Like Free Republic itself, the protest drew a diverse
crowd united in its distrust of government and loathing of President
Clinton, whose impeachment was regularly invoked at the event. The group
even organized its own dueling march down Constitution Avenue, which, packed
with kiddies and strollers, offered a diminutive mirror image of the day's
bigger, better-publicized event.
Speakers included Texas State Rep. Suzanna Gratia Hupp, who witnessed the
murder of her parents and 21 others in the 1991 massacre at Luby's Cafeteria
in Killeen, Texas; Larry Klayman of Judicial Watch, who found a way
to tie the Second Amendment to President Clinton's sexual
improprieties by implying that
Juanita Broaddrick, Paula Jones, Kathleen Willey and Gennifer Flowers and
Clinton's other women could have
warded off his advances had they only brandished weapons; and Yale Law
School scholar and "More Guns, Less Crime" author John Lott.
Gratia Hupp recalled her parents' murder and said that her only sorrow
was that the handgun she could have used to save them was a 100 yards away
in her car, instead of in her purse, when she needed it.
Does Gratia Hupp
harbor any contempt or hatred for George Hennard, the gunman who killed her
parents? No, she told the crowd. "You don't get mad at a rabid dog; you
shoot it." To Gratia Hupp, the calls by the Million Mom March organizers for
mandatory gun registration are just a precursor to outright confiscation, a
first tile in what would surely result in a domino effect. "I will not
register my gun," she told the crowd to huge applause.

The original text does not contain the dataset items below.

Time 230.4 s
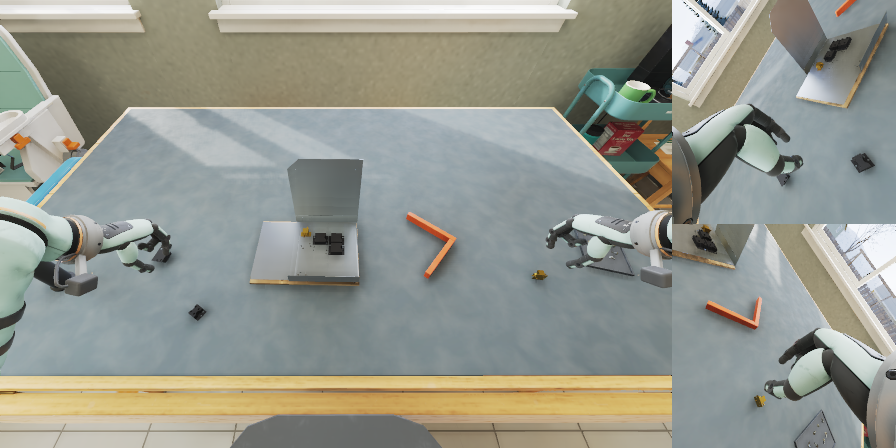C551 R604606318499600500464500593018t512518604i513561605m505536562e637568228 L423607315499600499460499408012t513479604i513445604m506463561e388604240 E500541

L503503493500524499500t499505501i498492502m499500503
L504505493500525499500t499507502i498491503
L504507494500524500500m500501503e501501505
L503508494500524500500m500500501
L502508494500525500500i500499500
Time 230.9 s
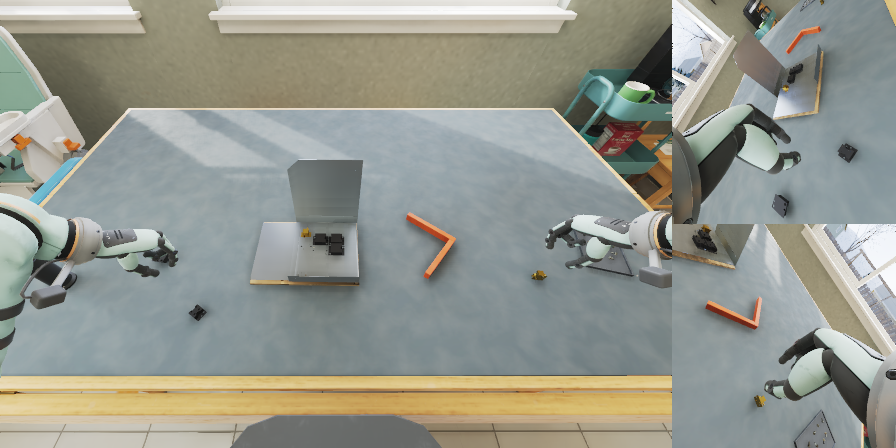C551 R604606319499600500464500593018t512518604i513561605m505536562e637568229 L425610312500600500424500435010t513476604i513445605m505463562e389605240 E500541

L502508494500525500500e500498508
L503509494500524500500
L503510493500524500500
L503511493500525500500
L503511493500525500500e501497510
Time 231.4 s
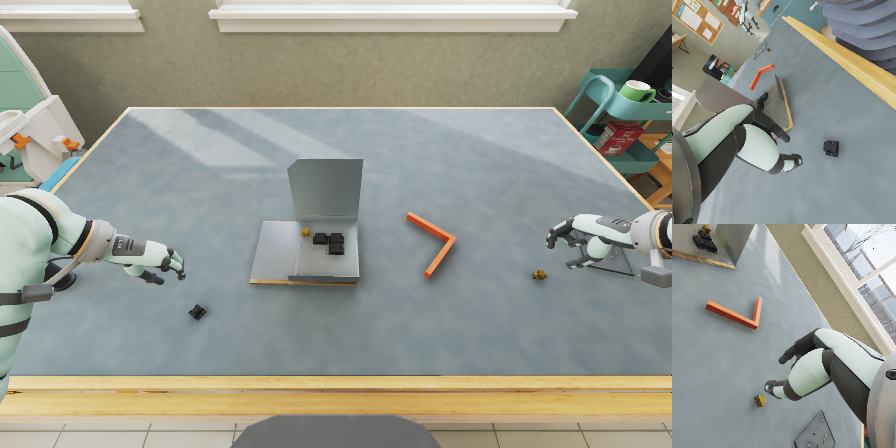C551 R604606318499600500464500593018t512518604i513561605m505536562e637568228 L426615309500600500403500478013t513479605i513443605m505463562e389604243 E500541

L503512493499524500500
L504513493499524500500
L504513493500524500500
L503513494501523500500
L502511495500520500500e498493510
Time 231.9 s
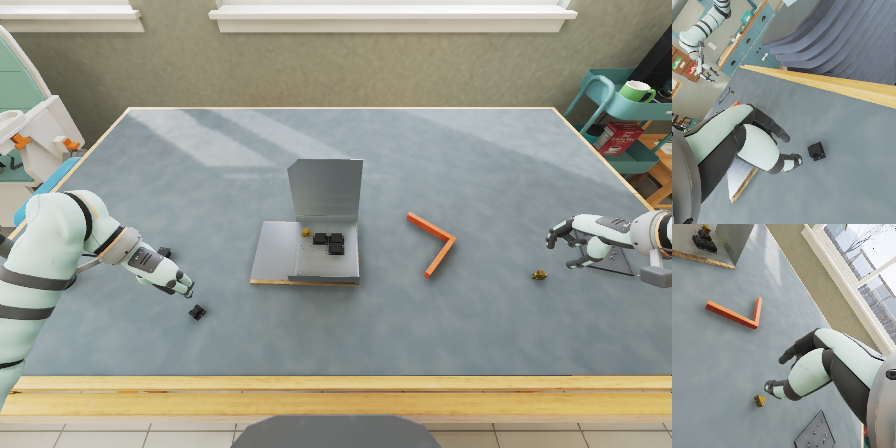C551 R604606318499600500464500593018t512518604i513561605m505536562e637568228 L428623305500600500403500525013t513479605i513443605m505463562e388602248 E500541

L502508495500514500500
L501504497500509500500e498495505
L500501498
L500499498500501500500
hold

When asked by Salon how she felt about the demand of the moms on the other
side of the National Mall for mandatory child safety locks on guns, Gratia
Hupp said, "Kids jump in buckets every day and drown -- why don't we put lid
locks on them?" She also noted that "a large number of kids are killed by
dressers falling on them," but offered no statistics to back up the
statement. She also said, "More kids are killed accidentally in cars. Why
don't we put helmets on kids in cars?" When the reporter reminded Gratia
Hupp that many states have enacted tough seat belt laws to reduce the death
toll from automobile accidents, she got angry and, in a thick "Don't mess
with Texas" accent, offered, "I'm not even gonna go down that road with
you."
Judicial Watch's Klayman provided a different take on protective armor: "If
the president wants a trigger lock, have him install it on his zipper,"

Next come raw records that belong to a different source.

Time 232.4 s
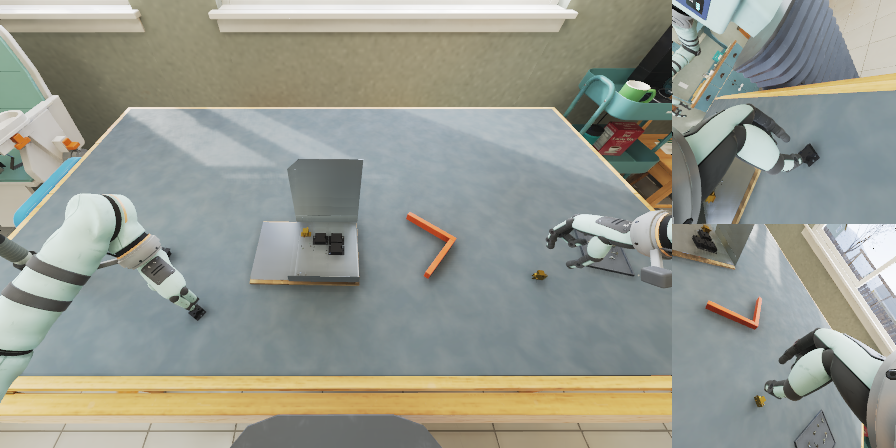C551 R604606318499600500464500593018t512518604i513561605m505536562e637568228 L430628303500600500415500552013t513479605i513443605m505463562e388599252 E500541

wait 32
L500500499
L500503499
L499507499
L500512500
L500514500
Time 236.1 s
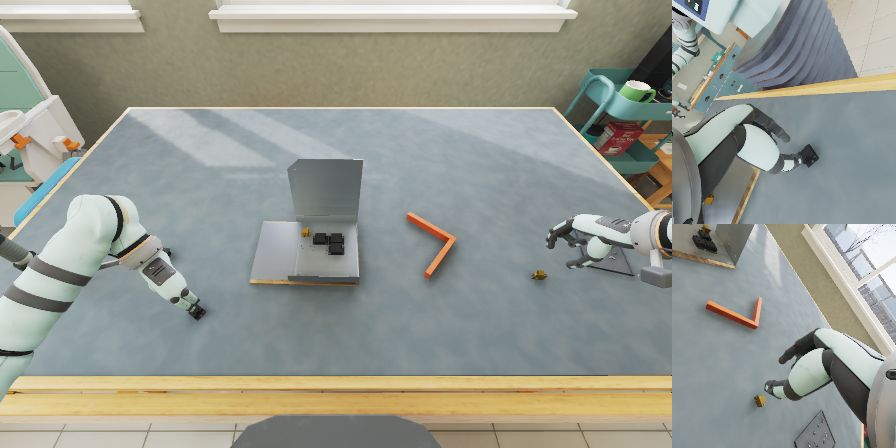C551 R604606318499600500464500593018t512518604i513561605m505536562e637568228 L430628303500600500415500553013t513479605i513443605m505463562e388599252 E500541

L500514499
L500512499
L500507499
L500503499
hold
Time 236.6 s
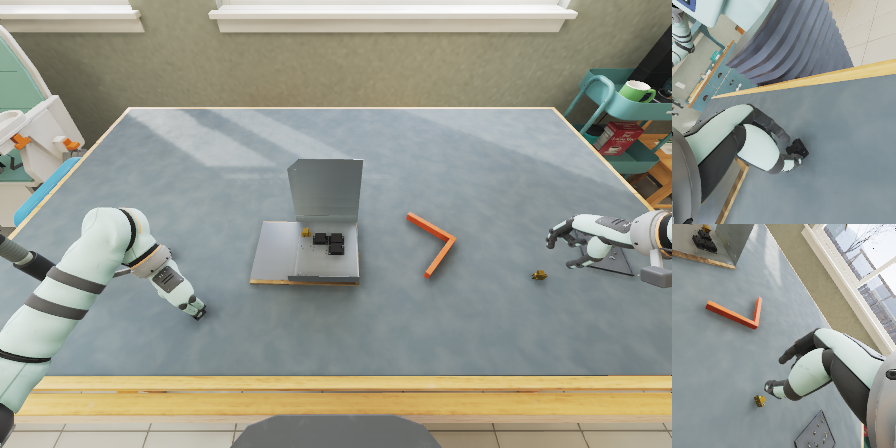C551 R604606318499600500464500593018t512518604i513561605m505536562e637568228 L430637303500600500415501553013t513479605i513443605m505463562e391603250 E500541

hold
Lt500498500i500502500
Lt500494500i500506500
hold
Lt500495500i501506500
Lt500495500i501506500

Klayman said from the stage. Evoking more illustrious times for his
organization, Klayman also suggested that "Juanita Broaddrick wouldn't have
been raped if she had had a gun."
As at the Million Mom March, where speeches were heavy with statistics, the
speakers at the Second Amendment Sisters event event offered a few of their
own:
crime from happening.
But the agitating tone of the counterprotest was best illustrated by the
participants themselves. During the march, a woman, sign in one hand,
Pampers in the other, said to another, "Let's go piss off the mothers."
They probably did annoy a few, but the media seemed more interested in the
Second Amendment Sisters than did the crowd gathered on the Mall.